Jeffrey M. Pilcher, ed. The Human Tradition in Mexico. Wilmington: SR Books, 2003. xxvi + 242 pp. $84.00 (cloth), ISBN 978-0-8420-2975-9; $27.95 (paper), ISBN 978-0-8420-2976-6.
Reviewed by Christopher Boyer (University of Illinois at Chicago)
Published on H-LatAm (August, 2005)
Lives in Mexican History
The Human Tradition in Mexico is both a good read and a compilation of serious scholarship. The book's fifteen brief biographies of men and women who lived in Mexico from the mid-eighteenth century to the present will be welcome additions to the syllabi of those of us who constantly hunt for readable yet serious works of history in our classes on Mexico or Latin America. Some books intended (primarily) for use in the classroom have an uncanny ability to kill off the most interesting aspects of history, shunning deep engagement with sources and disciplinary concepts in favor of an unappetizing combination of generalities, dates, and names that cascade one on top of another. Editor Jeffrey Pilcher avoids this pitfall and gives us instead a series of 15 vignettes of roughly 15 pages each, written for the most part by notable younger historians.

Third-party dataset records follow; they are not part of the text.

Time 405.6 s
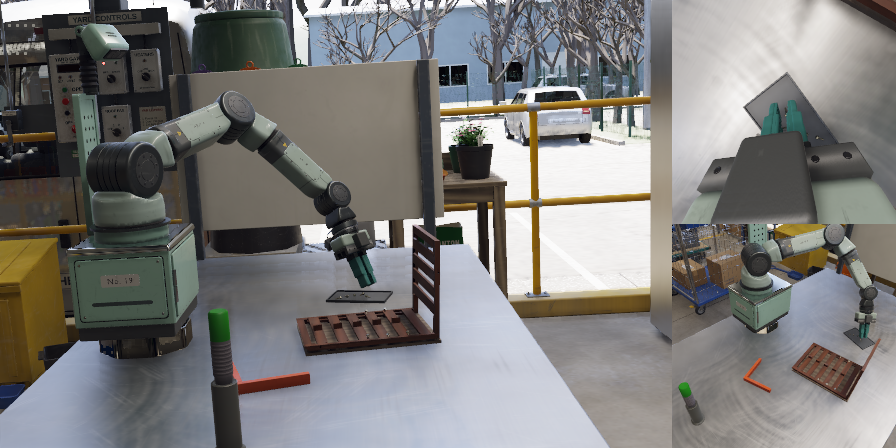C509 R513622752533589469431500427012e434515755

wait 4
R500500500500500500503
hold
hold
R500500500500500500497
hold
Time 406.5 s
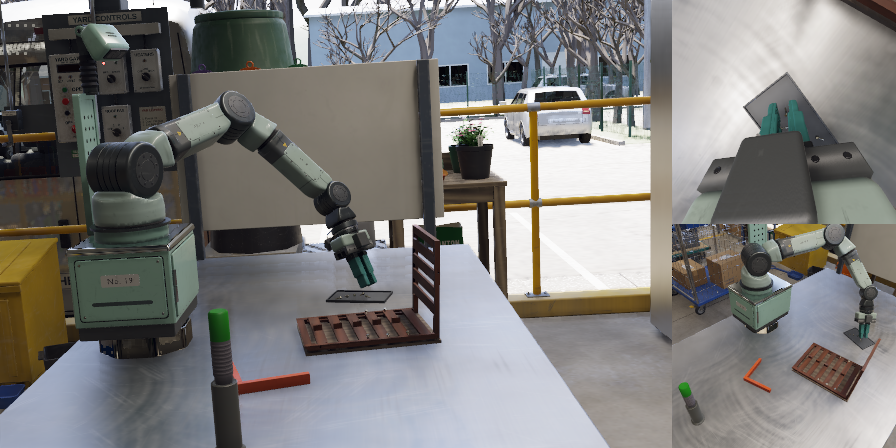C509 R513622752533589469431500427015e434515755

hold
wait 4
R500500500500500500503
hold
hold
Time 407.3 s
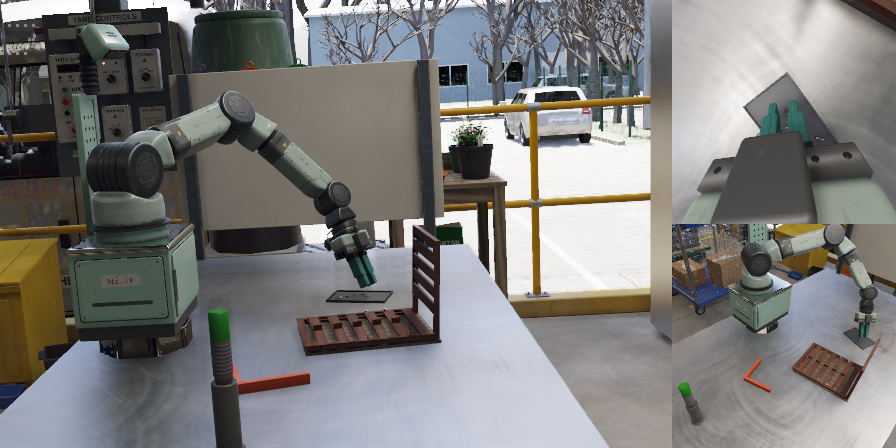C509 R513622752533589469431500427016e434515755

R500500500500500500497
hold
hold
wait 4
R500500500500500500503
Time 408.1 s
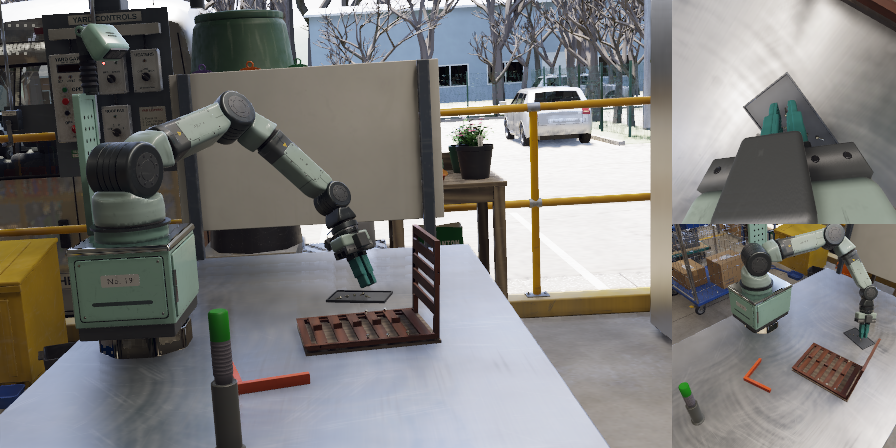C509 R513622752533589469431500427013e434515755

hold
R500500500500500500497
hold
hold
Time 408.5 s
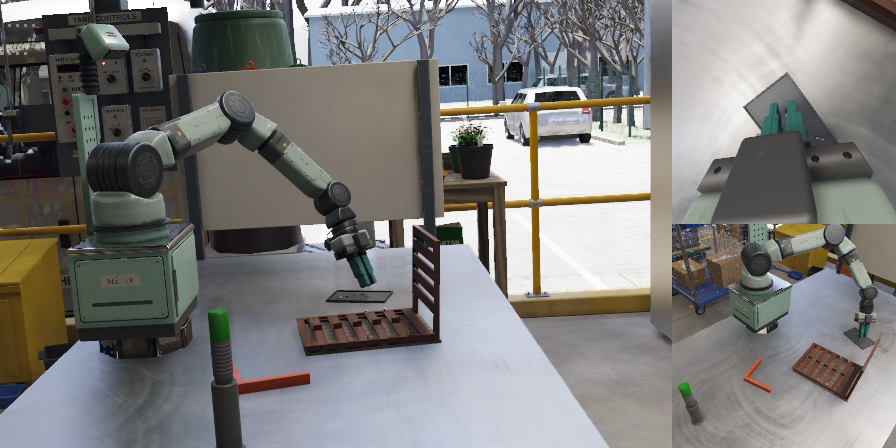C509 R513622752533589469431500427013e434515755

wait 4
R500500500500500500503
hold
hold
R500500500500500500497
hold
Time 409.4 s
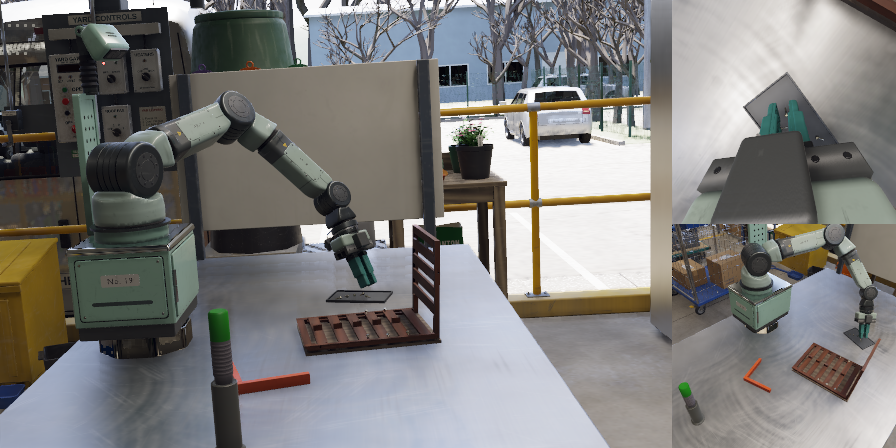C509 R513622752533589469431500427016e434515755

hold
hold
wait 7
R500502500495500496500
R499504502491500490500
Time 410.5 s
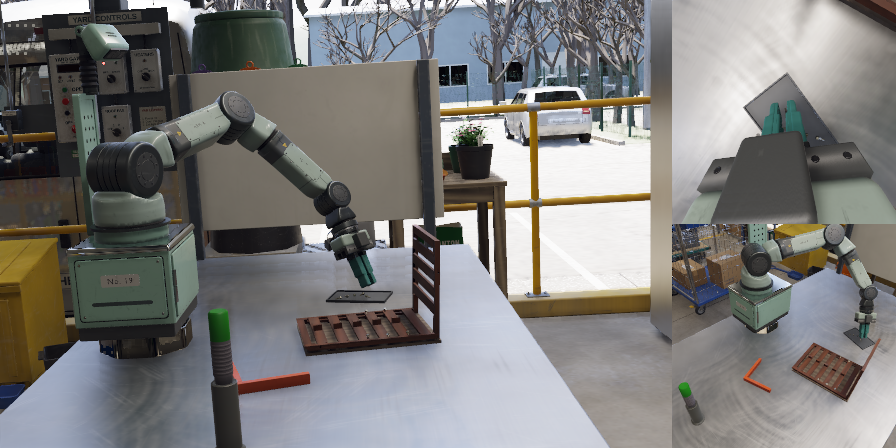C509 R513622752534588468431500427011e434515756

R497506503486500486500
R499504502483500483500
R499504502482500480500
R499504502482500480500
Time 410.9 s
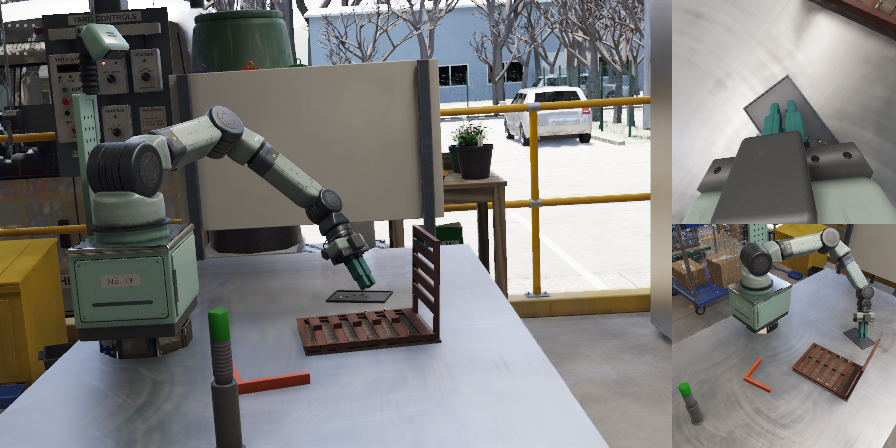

Pilcher's introduction uses the Mexico City subway system as a heuristic device to link the individual narratives together. Like the metro, the biographical subjects represented are flung yet interconnected points within a larger (historical) map. The book proposes to show us life in Mexico the same metaphorical way that subway riders experience re-emergence to the city after a ride on the metro: from the bottom up. The introduction manages to shuttle us from stop to stop in Mexican history, while providing an overview of the individual contributions to the book, and to do so in a pleasingly snappy way. The Mexico City subway continues to wend its way through the text, as Pilcher uses brief exegesis about the names of individual stations to introduce each chapter. Like the book's introduction, these chapter introductions work well to introduce the historical subjects and give a bit of context to their lives in a way that most readers (whether students or professional scholars) will simultaneously enjoy and learn from.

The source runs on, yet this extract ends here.